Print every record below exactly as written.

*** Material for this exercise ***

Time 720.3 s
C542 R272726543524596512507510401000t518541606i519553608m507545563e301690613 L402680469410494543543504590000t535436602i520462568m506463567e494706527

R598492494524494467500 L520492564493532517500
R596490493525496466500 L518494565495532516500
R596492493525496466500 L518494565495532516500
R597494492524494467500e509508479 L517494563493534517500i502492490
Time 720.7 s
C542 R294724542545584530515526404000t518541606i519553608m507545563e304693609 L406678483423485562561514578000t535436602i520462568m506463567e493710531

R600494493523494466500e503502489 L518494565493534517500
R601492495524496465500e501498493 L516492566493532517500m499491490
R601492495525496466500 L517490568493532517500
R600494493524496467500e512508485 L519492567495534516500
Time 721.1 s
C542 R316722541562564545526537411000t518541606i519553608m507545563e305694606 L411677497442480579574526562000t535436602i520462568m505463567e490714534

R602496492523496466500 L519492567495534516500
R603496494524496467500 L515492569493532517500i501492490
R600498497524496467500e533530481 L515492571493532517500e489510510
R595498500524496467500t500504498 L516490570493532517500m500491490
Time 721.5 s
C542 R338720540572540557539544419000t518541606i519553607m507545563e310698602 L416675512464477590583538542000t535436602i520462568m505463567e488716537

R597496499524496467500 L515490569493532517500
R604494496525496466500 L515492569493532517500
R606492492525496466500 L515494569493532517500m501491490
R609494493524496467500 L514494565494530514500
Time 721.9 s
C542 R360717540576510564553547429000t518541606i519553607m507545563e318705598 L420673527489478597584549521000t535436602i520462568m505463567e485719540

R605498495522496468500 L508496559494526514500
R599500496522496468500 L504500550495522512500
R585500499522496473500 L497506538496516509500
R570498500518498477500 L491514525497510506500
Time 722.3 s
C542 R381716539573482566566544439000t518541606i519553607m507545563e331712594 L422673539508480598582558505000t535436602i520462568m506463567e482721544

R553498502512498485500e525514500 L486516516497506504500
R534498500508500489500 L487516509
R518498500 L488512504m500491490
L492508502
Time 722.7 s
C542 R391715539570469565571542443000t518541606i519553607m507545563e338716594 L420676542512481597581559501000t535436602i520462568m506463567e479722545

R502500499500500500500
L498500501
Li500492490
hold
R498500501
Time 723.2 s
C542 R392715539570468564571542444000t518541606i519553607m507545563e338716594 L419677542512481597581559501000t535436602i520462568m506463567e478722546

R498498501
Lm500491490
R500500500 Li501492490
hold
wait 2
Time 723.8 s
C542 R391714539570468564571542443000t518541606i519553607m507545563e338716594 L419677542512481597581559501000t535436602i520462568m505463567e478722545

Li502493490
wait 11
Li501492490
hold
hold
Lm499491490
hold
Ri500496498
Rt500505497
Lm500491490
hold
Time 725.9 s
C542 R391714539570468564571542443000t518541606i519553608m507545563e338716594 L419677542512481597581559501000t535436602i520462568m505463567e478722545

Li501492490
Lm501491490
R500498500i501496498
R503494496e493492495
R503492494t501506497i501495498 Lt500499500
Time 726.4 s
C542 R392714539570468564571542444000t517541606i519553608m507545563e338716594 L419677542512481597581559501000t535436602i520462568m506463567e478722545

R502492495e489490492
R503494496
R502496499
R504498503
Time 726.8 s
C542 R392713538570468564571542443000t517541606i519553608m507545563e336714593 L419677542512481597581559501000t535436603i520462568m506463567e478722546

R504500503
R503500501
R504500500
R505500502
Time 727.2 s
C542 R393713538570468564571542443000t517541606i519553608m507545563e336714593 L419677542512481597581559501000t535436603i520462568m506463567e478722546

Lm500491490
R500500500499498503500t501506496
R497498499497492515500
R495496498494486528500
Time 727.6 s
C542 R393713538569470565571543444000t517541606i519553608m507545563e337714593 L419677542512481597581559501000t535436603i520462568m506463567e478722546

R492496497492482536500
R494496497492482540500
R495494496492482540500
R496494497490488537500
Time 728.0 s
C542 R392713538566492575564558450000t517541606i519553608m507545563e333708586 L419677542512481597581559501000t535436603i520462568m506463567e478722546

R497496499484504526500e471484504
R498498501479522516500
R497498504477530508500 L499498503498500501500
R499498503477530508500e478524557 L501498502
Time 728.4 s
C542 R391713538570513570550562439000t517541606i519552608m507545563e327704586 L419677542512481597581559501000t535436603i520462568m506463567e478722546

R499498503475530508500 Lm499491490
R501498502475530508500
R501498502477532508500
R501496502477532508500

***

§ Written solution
Time 720.3 s
C542 R272726543524596512507510401000t518541606i519553608m507545563e301690613 L402680469410494543543504590000t535436602i520462568m506463567e494706527

R598492494524494467500 L520492564493532517500
R596490493525496466500 L518494565495532516500
R596492493525496466500 L518494565495532516500
R597494492524494467500e509508479 L517494563493534517500i502492490
Time 720.7 s
C542 R294724542545584530515526404000t518541606i519553608m507545563e304693609 L406678483423485562561514578000t535436602i520462568m506463567e493710531

R600494493523494466500e503502489 L518494565493534517500
R601492495524496465500e501498493 L516492566493532517500m499491490
R601492495525496466500 L517490568493532517500
R600494493524496467500e512508485 L519492567495534516500
Time 721.1 s
C542 R316722541562564545526537411000t518541606i519553608m507545563e305694606 L411677497442480579574526562000t535436602i520462568m505463567e490714534

R602496492523496466500 L519492567495534516500
R603496494524496467500 L515492569493532517500i501492490
R600498497524496467500e533530481 L515492571493532517500e489510510
R595498500524496467500t500504498 L516490570493532517500m500491490
Time 721.5 s
C542 R338720540572540557539544419000t518541606i519553607m507545563e310698602 L416675512464477590583538542000t535436602i520462568m505463567e488716537

R597496499524496467500 L515490569493532517500
R604494496525496466500 L515492569493532517500
R606492492525496466500 L515494569493532517500m501491490
R609494493524496467500 L514494565494530514500
Time 721.9 s
C542 R360717540576510564553547429000t518541606i519553607m507545563e318705598 L420673527489478597584549521000t535436602i520462568m505463567e485719540

R605498495522496468500 L508496559494526514500
R599500496522496468500 L504500550495522512500
R585500499522496473500 L497506538496516509500
R570498500518498477500 L491514525497510506500
Time 722.3 s
C542 R381716539573482566566544439000t518541606i519553607m507545563e331712594 L422673539508480598582558505000t535436602i520462568m506463567e482721544

R553498502512498485500e525514500 L486516516497506504500
R534498500508500489500 L487516509
R518498500 L488512504m500491490
L492508502
Time 722.7 s
C542 R391715539570469565571542443000t518541606i519553607m507545563e338716594 L420676542512481597581559501000t535436602i520462568m506463567e479722545

R502500499500500500500
L498500501
Li500492490
hold
R498500501
Time 723.2 s
C542 R392715539570468564571542444000t518541606i519553607m507545563e338716594 L419677542512481597581559501000t535436602i520462568m506463567e478722546

R498498501
Lm500491490
R500500500 Li501492490
hold
wait 2
Time 723.8 s
C542 R391714539570468564571542443000t518541606i519553607m507545563e338716594 L419677542512481597581559501000t535436602i520462568m505463567e478722545

Li502493490
wait 11
Li501492490
hold
hold
Lm499491490
hold
Ri500496498
Rt500505497
Lm500491490
hold
Time 725.9 s
C542 R391714539570468564571542443000t518541606i519553608m507545563e338716594 L419677542512481597581559501000t535436602i520462568m505463567e478722545

Li501492490
Lm501491490
R500498500i501496498
R503494496e493492495
R503492494t501506497i501495498 Lt500499500
Time 726.4 s
C542 R392714539570468564571542444000t517541606i519553608m507545563e338716594 L419677542512481597581559501000t535436602i520462568m506463567e478722545

R502492495e489490492
R503494496
R502496499
R504498503
Time 726.8 s
C542 R392713538570468564571542443000t517541606i519553608m507545563e336714593 L419677542512481597581559501000t535436603i520462568m506463567e478722546

R504500503
R503500501
R504500500
R505500502
Time 727.2 s
C542 R393713538570468564571542443000t517541606i519553608m507545563e336714593 L419677542512481597581559501000t535436603i520462568m506463567e478722546

Lm500491490
R500500500499498503500t501506496
R497498499497492515500
R495496498494486528500
Time 727.6 s
C542 R393713538569470565571543444000t517541606i519553608m507545563e337714593 L419677542512481597581559501000t535436603i520462568m506463567e478722546

R492496497492482536500
R494496497492482540500
R495494496492482540500
R496494497490488537500
Time 728.0 s
C542 R392713538566492575564558450000t517541606i519553608m507545563e333708586 L419677542512481597581559501000t535436603i520462568m506463567e478722546

R497496499484504526500e471484504
R498498501479522516500
R497498504477530508500 L499498503498500501500
R499498503477530508500e478524557 L501498502
Time 728.4 s
C542 R391713538570513570550562439000t517541606i519552608m507545563e327704586 L419677542512481597581559501000t535436603i520462568m506463567e478722546

R499498503475530508500 Lm499491490
R501498502475530508500
R501498502477532508500
R501496502477532508500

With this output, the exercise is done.